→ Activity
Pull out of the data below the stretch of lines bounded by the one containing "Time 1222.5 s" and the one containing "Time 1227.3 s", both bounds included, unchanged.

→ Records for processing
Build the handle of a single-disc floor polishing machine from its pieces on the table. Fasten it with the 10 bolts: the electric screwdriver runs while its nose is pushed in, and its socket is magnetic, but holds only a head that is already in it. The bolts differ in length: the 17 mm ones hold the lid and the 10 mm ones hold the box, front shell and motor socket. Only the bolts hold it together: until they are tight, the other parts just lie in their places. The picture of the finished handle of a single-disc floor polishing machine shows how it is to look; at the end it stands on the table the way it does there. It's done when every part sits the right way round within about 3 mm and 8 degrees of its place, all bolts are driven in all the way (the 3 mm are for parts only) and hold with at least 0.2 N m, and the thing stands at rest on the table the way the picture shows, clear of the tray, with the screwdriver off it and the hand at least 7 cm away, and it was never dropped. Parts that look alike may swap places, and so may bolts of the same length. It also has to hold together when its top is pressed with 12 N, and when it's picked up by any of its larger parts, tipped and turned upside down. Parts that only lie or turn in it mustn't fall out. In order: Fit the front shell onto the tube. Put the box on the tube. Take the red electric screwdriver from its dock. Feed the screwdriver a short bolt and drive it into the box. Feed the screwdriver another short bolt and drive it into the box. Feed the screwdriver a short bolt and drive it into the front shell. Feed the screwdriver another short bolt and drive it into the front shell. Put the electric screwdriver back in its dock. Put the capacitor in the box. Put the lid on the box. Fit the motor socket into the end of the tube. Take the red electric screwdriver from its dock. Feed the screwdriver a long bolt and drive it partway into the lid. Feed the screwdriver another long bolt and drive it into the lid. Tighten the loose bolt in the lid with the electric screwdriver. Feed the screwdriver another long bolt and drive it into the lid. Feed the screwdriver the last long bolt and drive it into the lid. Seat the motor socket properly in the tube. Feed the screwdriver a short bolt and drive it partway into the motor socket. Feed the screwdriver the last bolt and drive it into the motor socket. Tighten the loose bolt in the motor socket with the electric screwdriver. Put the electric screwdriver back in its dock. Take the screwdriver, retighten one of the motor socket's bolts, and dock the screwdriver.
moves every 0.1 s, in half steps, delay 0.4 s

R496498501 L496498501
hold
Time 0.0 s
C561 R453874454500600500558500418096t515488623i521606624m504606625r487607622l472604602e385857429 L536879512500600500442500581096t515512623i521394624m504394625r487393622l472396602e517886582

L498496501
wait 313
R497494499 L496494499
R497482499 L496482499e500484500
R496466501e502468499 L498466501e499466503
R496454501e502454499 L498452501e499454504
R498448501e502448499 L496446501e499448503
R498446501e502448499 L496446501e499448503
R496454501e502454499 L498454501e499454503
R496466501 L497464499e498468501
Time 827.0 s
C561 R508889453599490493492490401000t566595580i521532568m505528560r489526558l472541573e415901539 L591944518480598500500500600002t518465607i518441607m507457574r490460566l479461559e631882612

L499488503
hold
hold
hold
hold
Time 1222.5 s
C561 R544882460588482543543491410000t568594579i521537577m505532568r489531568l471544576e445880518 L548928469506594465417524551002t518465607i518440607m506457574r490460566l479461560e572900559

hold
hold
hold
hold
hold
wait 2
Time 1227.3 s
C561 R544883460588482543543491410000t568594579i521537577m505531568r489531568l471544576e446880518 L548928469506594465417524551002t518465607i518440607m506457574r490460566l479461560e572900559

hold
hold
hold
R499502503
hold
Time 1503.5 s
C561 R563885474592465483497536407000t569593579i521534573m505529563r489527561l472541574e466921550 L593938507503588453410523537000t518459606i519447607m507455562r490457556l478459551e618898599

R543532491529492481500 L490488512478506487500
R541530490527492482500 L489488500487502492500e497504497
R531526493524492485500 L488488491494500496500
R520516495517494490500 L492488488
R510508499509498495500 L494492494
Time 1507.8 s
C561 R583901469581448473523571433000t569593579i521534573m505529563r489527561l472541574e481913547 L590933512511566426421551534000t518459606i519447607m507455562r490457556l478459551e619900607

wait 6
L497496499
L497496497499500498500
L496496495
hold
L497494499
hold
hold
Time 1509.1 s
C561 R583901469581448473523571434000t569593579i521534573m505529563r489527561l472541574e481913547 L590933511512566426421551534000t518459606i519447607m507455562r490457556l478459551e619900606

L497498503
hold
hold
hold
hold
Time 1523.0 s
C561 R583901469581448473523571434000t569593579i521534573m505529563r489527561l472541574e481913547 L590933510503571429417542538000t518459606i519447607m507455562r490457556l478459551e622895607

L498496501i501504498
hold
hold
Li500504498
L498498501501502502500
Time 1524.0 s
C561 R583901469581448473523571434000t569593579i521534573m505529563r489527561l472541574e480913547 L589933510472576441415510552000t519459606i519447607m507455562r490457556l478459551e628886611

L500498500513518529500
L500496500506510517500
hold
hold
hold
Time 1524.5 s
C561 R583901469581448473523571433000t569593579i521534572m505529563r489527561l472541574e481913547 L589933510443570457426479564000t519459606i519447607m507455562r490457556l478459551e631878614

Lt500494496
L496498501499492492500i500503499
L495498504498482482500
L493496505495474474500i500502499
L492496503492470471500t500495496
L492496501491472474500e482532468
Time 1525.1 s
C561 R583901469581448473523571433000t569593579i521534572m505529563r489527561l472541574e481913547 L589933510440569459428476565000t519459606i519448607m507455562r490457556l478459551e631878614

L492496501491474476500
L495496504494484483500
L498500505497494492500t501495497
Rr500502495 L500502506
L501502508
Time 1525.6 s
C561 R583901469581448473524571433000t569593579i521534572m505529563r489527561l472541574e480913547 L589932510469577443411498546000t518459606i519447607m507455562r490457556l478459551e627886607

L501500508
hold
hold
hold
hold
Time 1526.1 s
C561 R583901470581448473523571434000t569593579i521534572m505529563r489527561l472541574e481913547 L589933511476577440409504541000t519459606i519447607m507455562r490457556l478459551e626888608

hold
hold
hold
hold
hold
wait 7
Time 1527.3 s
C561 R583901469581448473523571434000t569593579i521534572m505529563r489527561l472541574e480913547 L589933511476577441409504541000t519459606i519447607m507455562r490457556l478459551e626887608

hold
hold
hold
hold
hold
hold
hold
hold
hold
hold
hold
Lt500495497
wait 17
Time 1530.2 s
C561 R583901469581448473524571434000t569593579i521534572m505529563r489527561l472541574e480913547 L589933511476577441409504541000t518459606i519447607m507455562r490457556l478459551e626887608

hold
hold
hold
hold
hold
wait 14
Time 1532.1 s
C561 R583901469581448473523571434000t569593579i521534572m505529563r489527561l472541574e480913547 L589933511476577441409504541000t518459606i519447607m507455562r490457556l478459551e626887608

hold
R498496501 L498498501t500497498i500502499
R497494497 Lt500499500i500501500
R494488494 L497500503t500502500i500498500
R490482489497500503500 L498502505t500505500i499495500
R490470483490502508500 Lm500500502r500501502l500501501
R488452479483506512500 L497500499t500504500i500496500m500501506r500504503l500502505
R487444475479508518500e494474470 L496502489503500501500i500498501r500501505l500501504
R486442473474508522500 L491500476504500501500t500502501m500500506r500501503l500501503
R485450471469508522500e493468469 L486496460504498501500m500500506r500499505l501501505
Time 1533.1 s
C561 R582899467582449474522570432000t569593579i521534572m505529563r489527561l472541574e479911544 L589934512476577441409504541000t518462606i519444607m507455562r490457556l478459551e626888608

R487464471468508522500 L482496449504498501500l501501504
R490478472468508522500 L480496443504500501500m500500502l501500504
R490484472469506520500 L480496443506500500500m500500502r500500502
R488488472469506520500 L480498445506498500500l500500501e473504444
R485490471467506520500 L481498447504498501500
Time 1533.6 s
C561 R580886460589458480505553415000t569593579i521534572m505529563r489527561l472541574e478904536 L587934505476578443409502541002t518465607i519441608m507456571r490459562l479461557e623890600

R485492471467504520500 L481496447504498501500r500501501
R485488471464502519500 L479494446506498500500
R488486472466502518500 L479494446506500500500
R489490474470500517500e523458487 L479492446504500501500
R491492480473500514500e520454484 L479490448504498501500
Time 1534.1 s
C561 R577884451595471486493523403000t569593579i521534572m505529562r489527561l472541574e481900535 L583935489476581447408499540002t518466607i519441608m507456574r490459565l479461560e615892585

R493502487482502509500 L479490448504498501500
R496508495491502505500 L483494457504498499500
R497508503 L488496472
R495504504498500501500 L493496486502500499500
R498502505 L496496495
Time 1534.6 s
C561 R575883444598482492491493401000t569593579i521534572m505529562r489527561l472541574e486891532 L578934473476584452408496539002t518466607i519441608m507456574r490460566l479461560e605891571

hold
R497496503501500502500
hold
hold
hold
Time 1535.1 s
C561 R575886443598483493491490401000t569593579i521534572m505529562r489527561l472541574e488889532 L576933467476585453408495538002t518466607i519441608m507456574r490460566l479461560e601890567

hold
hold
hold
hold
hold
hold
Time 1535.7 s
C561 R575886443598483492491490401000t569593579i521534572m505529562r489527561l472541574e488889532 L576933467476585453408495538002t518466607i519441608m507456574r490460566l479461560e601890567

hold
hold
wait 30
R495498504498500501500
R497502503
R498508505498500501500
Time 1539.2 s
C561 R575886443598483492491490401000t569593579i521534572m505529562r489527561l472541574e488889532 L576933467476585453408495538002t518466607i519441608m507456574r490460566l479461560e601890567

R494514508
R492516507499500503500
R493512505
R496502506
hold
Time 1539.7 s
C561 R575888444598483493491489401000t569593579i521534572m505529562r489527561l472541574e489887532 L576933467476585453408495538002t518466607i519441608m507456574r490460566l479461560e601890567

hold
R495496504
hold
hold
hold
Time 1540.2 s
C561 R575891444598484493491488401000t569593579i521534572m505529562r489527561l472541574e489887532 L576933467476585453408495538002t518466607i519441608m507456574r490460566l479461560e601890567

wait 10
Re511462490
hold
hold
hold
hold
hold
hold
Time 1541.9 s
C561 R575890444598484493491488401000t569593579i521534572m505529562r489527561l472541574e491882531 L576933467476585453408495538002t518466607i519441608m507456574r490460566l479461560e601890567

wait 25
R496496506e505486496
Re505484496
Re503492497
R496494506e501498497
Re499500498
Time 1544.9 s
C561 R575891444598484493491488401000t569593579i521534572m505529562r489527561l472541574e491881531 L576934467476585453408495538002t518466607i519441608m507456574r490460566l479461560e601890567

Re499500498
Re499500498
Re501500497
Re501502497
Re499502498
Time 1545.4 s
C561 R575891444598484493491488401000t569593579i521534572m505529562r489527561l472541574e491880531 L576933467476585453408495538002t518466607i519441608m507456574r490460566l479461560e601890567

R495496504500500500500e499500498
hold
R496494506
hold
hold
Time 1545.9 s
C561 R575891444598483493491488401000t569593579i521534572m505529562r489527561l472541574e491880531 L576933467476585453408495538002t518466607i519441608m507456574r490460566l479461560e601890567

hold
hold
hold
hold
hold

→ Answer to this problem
Time 1222.5 s
C561 R544882460588482543543491410000t568594579i521537577m505532568r489531568l471544576e445880518 L548928469506594465417524551002t518465607i518440607m506457574r490460566l479461560e572900559

hold
hold
hold
hold
hold
wait 2
Time 1227.3 s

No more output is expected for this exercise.